Counseling a Sex Offender




“Let him who is without sin
cast the first stone.”
Jesus (John 8:7)


You are counseling a sex offender at the ACI. How will you proceed? What do you hope to accomplish?

Like many pedophiles, “Ronald” is sexually violated as a child. His detailed accounts indicate his descriptions of a violent and predatory father are credible. Ronald endures a world without boundaries. His body belongs to his father. Without warning, he is frequently flogged or sexually violated. How does a man so brutally beaten as a boy begin to conceive of a loving adult relationship?

As a young adult, Ronald is attracted to a young teenage girl. From Ronald’s perverted perspective, he is a kind boyfriend. He continues to “date” teenage girls. Two decades later, Ronald violates his teenage daughter.

Contrasting his father’s sadistic abuse, Ronald initially claims his daughter is a willing participant in what he describes as caring and gentle sex. Of course, minors are psychologically and legally incapable of sexual consent.

While some groups promote incest as a caring parental sexual initiation, this bizarre viewpoint is indefensible: victims report these sexual acts are traumatic and lead to persistently troubled relationships. If pedophiles were truly caring, they would reject such self-serving propaganda and cease rationalizing their destructive behaviors.

For two years, however, Ronald takes your counseling seriously. He candidly recounts his offenses. He listens to your admonitions regarding the imperative of strong boundaries. He hears your challenges and ultimately rejects his excuses.

At length, Ronald pleads guilty. How should offenders like Ronald be punished? Should life sentences be the norm? Or, as with other offenses, should we consider mitigating circumstances?

With Ronald’s daughter in the courtroom, you testify there is no excuse for abuse. Ronald must be held accountable for his crimes.
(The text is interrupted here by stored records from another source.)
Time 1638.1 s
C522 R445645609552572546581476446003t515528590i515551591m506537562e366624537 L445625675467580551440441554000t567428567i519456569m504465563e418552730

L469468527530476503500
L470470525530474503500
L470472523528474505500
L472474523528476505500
Still, you describe Ronald’s background and the significant progress he has made in counseling. Unlike Ronald, however, the judge does not listen to you. His disdain indicates he considers Ronald an animal. Ronald is summarily dismissed with the maximum sentence of 50 years.
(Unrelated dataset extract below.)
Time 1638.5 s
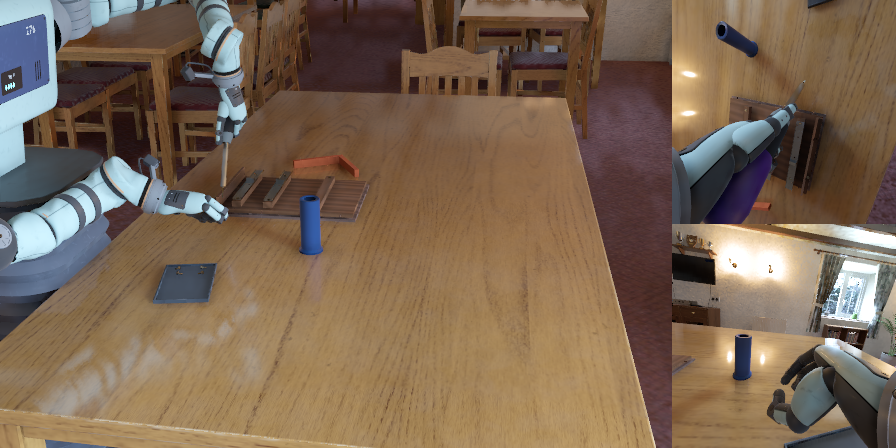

Later, Ronald complains his sentence is unjust. His admission of guilt and apology to his daughter in open court receive no consideration. Then he tells you of another “diddler,” Roger, who crows about his numerous conquests of children. Despite Roger’s unrestrained evil, his sentence is fifteen years. Ronald’s 50-year sentence also exceeds that of some murderers. Ronald is right: his sentence is unjust.

As a volunteer chaplain, I counseled Ronald in the mid 1990s. I now have some observations and questions. First, consider the wisdom of warehousing the elderly. One attorney’s view deserves consideration: any prison term over 30 years is “window dressing.” After all, are crimes of passion deterred by a life sentence or even the death penalty? The inference of rational decision-making is silly: “Oh, I might only lose 30 years of my life. Yes, the cost/benefit ratio of this crime makes it a good risk.”
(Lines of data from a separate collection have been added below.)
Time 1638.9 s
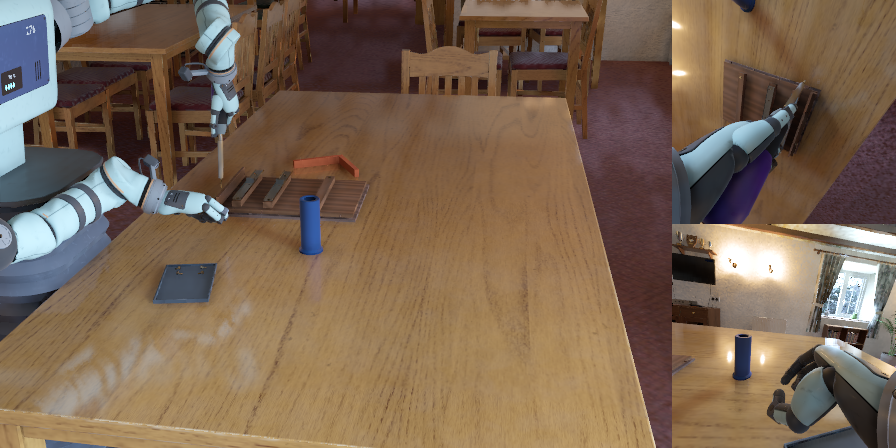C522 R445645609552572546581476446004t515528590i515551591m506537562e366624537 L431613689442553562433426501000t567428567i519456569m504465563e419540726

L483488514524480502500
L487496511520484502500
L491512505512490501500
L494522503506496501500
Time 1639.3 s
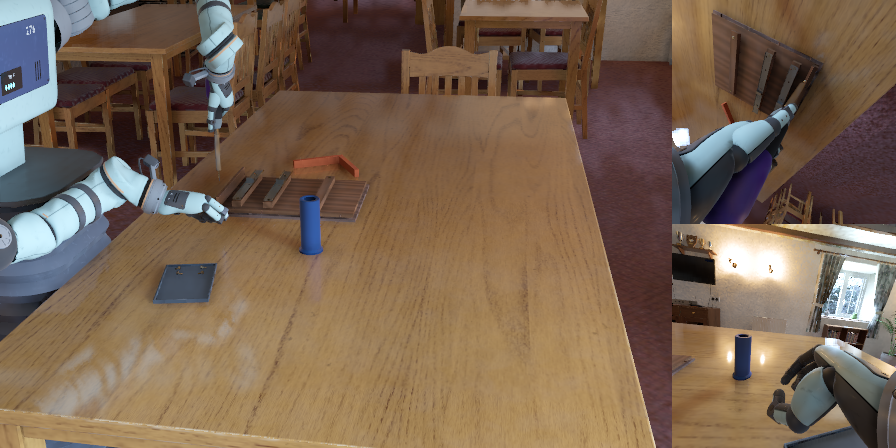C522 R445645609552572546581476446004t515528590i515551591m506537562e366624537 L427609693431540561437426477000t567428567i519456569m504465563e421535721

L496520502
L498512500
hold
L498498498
Second, we must reject our tendency to dehumanize offenders. Would we do any better if we had Ronald’s childhood of unrelenting physical and sexual violations? Before we answer, we must consider what it means to be physically and sexually violated as a child. How might we develop trust and learn appropriate boundaries? Do we always resist powerful impulses and addictive behaviors? Do we rationalize our misconduct?

Third, we pay judges to be psychologically mature and reflective, not to indulge their emotional desire for vengeance. Indeed, the lack of impulse control of Ronald’s judge is eerily reminiscent of Ronald’s lack of impulse control when violating his victims.

Fourth, we must consider mitigating circumstances. Yes, sexual violations of children are far more devastating than most offenses. Nevertheless, if we receive undeserved clemency when confessing our sins, perhaps we ought to advocate a measure of mercy for sex offenders who demonstrate remorse. Are we without sin? Can we cast the first stone at sexual violators? Instead of condemning all offenders with self-righteous outrage, perhaps genuine justice for some offenders can only be achieved when balanced with mercy.